Как иглы, как острые перья вонзались в Рыжего взгляды двенадцати учеников, Евфимий чувствовал их спиной, они требовали объяснений того, что так быстро и внезапно произошло на их глазах. «Я из Наблуса, что под святой горой Харизмой. Известен и благороден род моего отца, изографа богопослушного и славного, ныне уже покойного».
Ни один из нас тогда не понял, почему Рыжий сначала побледнел, потом позеленел, а затем вновь покраснел, возвращая себе свой обычный лик и облик; никто тогда не понял, но потом это узналось, ибо увиделось то, что не было видно. В следующий момент у него пошла носом дурная кровь, то, что было внутри, вышло наружу. Он вытер ее и с сомнением посмотрел на топор юноши, висевший у того за поясом. «Не знаю такого», — пробормотал он наконец, хотя Исиан не произнес ничьего имени, и это было странно; потом, не спуская взгляда с топора, шмыгая кровью, текущей из носа, спросил: «А на что топор художнику и каллиграфу, юноша?» А молодой человек посмотрел на топор, как будто впервые его увидел, и ответил, опять иносказанием: «Тупым бью, острым секу Так научил меня отец мой; ибо пути, которыми шел он, а теперь иду я, непроходимы, и много веток и сучьев нужно отсечь, чтобы добраться от Харизмы до вас». Отец Евфимий глуповато покачал головой, как будто понял сказанное, затем повернулся к двенадцати переписчикам и безо всякой причины закричал: «Чего ждете? Быстро в семинарию все!»

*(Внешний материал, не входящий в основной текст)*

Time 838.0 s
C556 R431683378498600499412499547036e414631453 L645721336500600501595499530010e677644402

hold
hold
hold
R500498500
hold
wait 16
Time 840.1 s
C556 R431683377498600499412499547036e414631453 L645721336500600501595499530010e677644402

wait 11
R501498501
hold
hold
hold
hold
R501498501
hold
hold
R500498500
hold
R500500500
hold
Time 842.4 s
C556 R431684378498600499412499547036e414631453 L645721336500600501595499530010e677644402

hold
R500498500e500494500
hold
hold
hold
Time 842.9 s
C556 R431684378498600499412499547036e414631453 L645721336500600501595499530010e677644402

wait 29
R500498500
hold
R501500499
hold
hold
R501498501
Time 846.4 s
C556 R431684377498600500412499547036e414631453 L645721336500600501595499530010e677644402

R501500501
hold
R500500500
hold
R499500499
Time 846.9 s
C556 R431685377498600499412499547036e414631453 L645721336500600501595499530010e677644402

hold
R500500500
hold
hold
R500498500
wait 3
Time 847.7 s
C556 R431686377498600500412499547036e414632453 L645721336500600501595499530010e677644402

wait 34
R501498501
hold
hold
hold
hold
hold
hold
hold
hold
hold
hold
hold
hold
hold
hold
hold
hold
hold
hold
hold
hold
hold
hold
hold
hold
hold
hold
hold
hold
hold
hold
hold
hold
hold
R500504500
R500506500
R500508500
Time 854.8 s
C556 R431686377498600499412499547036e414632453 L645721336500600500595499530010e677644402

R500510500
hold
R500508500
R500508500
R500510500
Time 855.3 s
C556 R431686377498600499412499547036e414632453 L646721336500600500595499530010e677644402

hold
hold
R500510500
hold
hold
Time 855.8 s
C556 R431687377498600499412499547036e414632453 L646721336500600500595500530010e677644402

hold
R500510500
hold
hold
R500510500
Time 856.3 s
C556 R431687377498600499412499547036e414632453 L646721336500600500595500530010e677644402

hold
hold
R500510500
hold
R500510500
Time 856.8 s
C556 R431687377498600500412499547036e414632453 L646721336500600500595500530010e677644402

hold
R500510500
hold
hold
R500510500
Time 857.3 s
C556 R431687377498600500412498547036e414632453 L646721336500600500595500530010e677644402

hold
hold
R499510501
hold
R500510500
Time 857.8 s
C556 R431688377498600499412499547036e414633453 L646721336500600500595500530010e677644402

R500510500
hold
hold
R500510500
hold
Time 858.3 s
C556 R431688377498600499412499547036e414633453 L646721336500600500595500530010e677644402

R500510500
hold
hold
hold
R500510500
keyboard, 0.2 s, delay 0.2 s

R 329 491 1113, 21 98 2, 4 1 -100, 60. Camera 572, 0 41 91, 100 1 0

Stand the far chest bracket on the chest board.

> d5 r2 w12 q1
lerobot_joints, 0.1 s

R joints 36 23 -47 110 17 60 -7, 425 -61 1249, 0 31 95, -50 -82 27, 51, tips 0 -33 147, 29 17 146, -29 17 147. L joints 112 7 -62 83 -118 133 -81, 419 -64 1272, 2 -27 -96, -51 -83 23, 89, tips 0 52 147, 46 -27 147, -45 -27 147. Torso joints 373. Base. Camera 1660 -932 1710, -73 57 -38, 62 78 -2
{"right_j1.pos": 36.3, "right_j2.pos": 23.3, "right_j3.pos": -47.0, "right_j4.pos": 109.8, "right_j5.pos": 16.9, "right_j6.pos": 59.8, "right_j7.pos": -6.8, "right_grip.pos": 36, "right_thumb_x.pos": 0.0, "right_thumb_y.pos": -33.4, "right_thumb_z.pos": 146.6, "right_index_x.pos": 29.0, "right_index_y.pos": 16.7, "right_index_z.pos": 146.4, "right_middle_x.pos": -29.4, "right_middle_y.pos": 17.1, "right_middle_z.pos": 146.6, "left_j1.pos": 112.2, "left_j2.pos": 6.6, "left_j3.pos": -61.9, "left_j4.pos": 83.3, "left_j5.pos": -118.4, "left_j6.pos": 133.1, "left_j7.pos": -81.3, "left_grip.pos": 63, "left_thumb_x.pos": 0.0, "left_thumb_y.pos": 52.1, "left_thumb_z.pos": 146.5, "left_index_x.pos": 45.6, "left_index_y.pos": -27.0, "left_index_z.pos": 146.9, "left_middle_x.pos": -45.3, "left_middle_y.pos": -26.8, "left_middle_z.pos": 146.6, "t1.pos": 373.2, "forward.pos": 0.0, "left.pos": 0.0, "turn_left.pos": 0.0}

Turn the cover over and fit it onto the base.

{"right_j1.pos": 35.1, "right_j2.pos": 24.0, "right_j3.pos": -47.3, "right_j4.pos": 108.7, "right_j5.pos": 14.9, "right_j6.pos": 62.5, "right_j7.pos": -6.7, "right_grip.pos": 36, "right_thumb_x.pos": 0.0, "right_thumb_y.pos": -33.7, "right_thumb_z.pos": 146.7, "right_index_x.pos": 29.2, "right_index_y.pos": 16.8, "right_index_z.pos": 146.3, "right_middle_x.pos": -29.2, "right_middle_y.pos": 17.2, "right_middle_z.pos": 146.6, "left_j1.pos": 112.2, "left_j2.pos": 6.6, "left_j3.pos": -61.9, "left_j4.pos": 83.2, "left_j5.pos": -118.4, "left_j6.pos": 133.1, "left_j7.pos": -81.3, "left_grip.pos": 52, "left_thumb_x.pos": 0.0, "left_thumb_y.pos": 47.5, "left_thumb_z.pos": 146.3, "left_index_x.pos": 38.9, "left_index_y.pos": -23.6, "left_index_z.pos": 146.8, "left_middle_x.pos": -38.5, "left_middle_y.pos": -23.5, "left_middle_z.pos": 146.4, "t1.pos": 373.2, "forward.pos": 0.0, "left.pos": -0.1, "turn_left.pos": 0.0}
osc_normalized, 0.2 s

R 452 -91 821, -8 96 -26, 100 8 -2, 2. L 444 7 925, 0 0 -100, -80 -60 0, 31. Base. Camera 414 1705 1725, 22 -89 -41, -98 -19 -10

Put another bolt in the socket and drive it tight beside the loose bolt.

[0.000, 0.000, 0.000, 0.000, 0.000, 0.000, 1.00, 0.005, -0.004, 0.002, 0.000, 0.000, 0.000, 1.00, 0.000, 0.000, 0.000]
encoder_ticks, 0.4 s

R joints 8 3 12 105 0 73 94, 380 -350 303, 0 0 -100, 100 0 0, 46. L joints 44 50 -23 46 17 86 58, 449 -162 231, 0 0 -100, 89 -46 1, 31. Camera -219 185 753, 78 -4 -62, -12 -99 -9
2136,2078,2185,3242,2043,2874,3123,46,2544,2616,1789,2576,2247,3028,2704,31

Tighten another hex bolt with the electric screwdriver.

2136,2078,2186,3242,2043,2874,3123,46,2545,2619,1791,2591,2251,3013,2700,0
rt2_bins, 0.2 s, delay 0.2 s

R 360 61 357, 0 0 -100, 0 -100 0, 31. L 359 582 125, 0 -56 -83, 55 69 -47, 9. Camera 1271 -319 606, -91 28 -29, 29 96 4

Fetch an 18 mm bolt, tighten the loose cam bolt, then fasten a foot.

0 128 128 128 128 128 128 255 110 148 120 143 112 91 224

Семинаристы послушно, с любопытством поглядывая на пришедшего, заторопились друг за другом к семинарии. Вслед за ними пошел и отец Евфимий. Но не выдержал и, пройдя несколько шагов, обернулся и спросил: «А в сундучке у тебя что?»
Прекрасный помолчал, а потом смиренно сказал: «Ремесло свое в нем ношу. Этот ковчежец — мой дом, все, что у меня есть своего, ибо ремесло я от отца получил по наследству; и кроме него ничего у меня нет, благочестивый отче!»
Отец Евфимий посветлел лицом, как человек, которым правит ярость, потому что нашел у противника слабое место, коим насытит гнев своей души. Борода у него затряслась, и он радостно изрек: «Нескоро ползает улитка, и нескорые пути определены ей в этом мире, нескор и тот, кто носит на спине груз — дом свой».
Прекрасный, естественно, не понял, что Рыжий хотел этим сказать ему, но поняли отец Варлаам и я: не выдержал отец Евфимий, не смог не похвастаться, ибо быстр был и искусен в мастерстве каллиграфии.
И вот случилось так, а не иначе, он внес ковчег свой, дом свой в дом наш, в ковчег Божий, ибо так устроен мир: меньшее входит в большее.
* * *
Ночь прошла тихо, но все мы находились в странном волнении. Отец Евфимий не спал на галерее. Он что-то шептал про себя, и я встал, чтобы помочь ему унять тревогу. «Что терзает твою душу, отец Евфимий, не давая тебе ни мира, ни покоя?» — спросил я. Он посмотрел сквозь меня своими пустыми глазами, словно я прозрачен, будто призрак, и сухо сказал: «Его глаза. Я видел их раньше».
Следующие два дня не случилось ничего, что следовало бы отметить в этих записках, которые, еще раз молю вас, возлюбленные и благоутробные, не читать далее, если вам не нравится, как я обращаюсь со словами, ибо только потом я понял, что слова служат, чтобы скрывать суть, а не раскрывать, как вы, вероятно, думаете сейчас. Но об этом — когда придет время, а время еще не пришло.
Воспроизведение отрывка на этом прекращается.